Einde inhoudsopgave
Wet op het financieel toezicht
Artikel 3A:140 Definities
Geldend
Geldend vanaf 04-11-2022
- Bronpublicatie:
13-10-2022, Stb. 2022, 428 (uitgifte: 03-11-2022, kamerstukken: 36105)
- Inwerkingtreding
04-11-2022
- Bronpublicatie inwerkingtreding:
13-10-2022, Stb. 2022, 428 (uitgifte: 03-11-2022, kamerstukken: 36105)
- Vakgebied(en)
Financieel recht / Financieel toezicht (juridisch)

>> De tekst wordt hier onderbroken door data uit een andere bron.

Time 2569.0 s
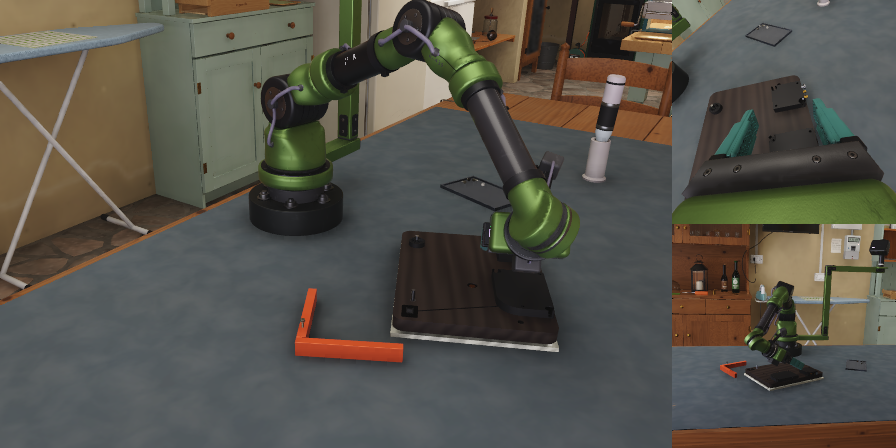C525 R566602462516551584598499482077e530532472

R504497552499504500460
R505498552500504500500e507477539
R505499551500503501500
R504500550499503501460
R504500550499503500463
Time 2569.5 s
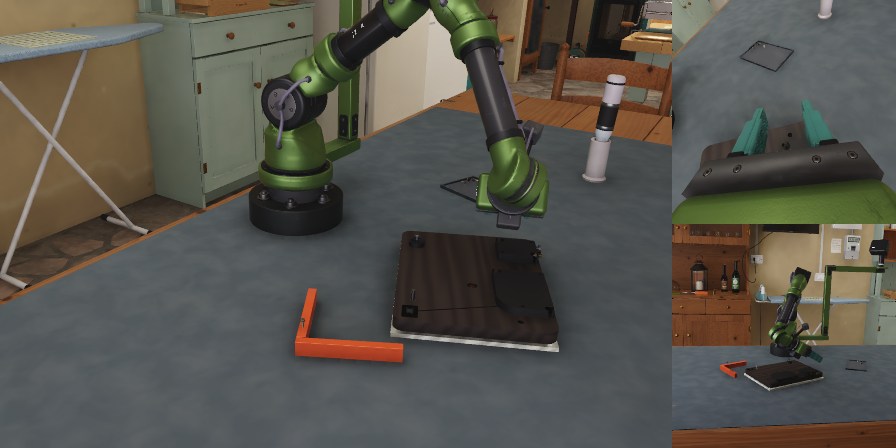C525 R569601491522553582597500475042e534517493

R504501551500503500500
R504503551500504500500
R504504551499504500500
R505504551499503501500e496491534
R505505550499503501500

In dit hoofdstuk en de daarop berustende bepalingen wordt verstaan onder:
afwikkelingsinstrument: een instrument als bedoeld in artikel 27, eerste lid, van de verordening herstel en afwikkeling centrale tegenpartijen;
afwikkelingsmaatregel: een overeenkomstig artikel 22 van de verordening herstel en afwikkeling centrale tegenpartijen genomen besluit om een centrale tegenpartij af te wikkelen, een afwikkelingsinstrument als bedoeld in artikel 27, eerste lid, van die verordening toe te passen of een of meer afwikkelingsbevoegdheden als bedoeld in de artikelen 48 tot en met 58 van die verordening uit te oefenen;
eigendomsinstrumenten: eigendomsinstrumenten als bedoeld in artikel 2, onderdeel 33, van de verordening herstel en afwikkeling centrale tegenpartijen.